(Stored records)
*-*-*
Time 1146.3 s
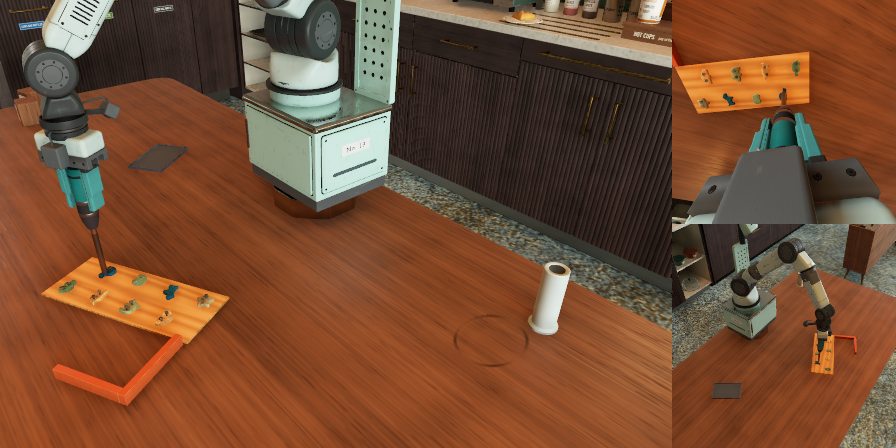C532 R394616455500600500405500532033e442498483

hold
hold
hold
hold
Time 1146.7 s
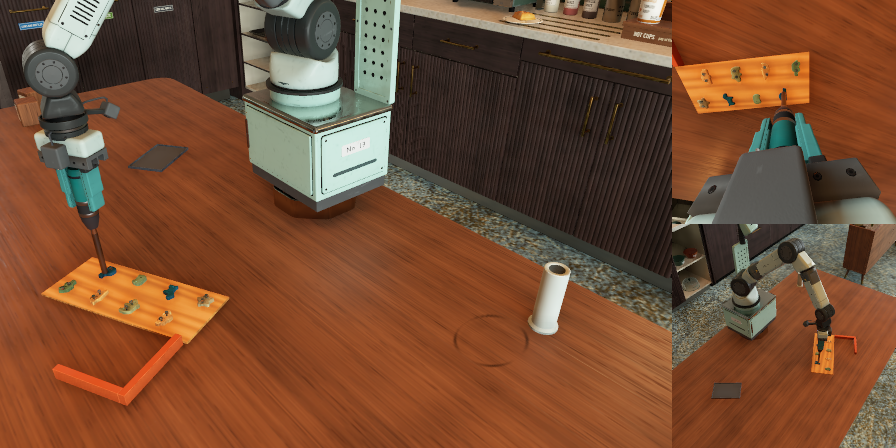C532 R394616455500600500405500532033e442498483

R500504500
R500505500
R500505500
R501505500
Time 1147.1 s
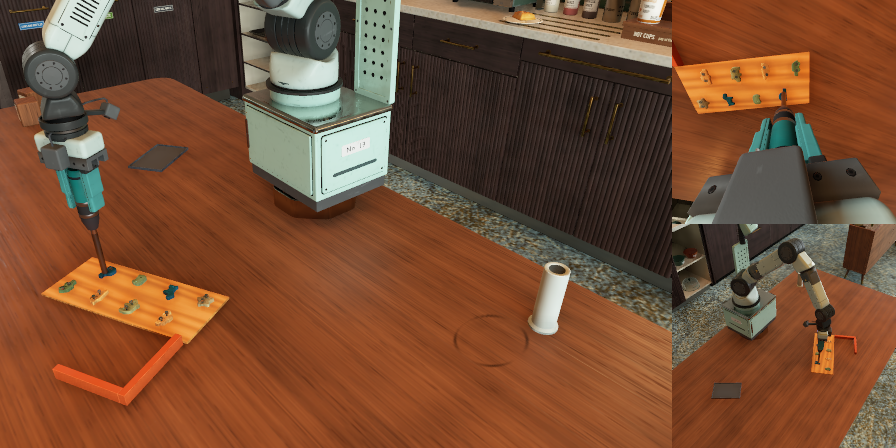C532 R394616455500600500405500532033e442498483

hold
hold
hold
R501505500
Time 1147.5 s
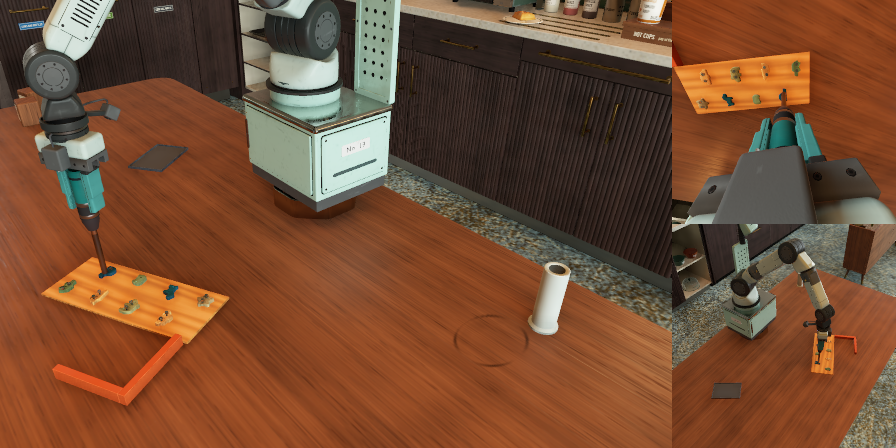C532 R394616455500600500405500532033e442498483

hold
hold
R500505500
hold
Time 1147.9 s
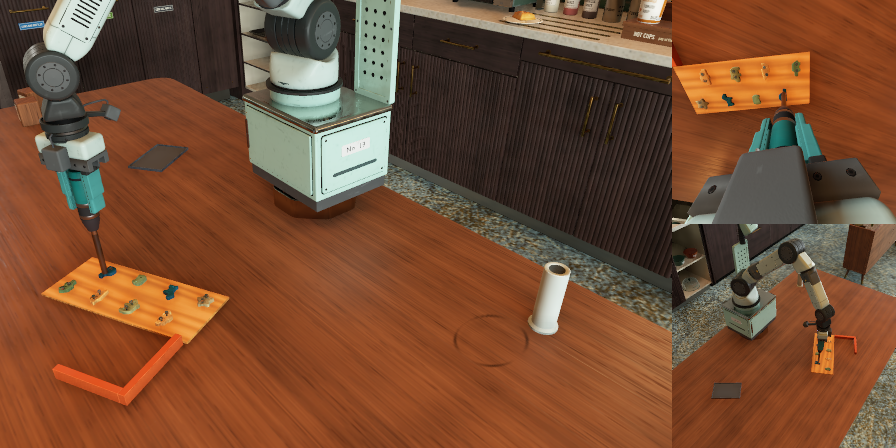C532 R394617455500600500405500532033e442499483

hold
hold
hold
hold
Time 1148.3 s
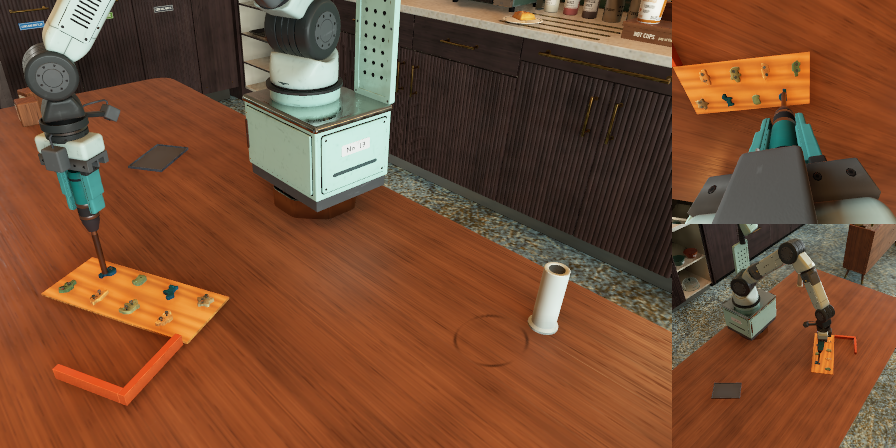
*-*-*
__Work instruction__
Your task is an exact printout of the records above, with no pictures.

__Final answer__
Time 1146.3 s
C532 R394616455500600500405500532033e442498483

hold
hold
hold
hold
Time 1146.7 s
C532 R394616455500600500405500532033e442498483

R500504500
R500505500
R500505500
R501505500
Time 1147.1 s
C532 R394616455500600500405500532033e442498483

hold
hold
hold
R501505500
Time 1147.5 s
C532 R394616455500600500405500532033e442498483

hold
hold
R500505500
hold
Time 1147.9 s
C532 R394617455500600500405500532033e442499483

hold
hold
hold
hold
Time 1148.3 s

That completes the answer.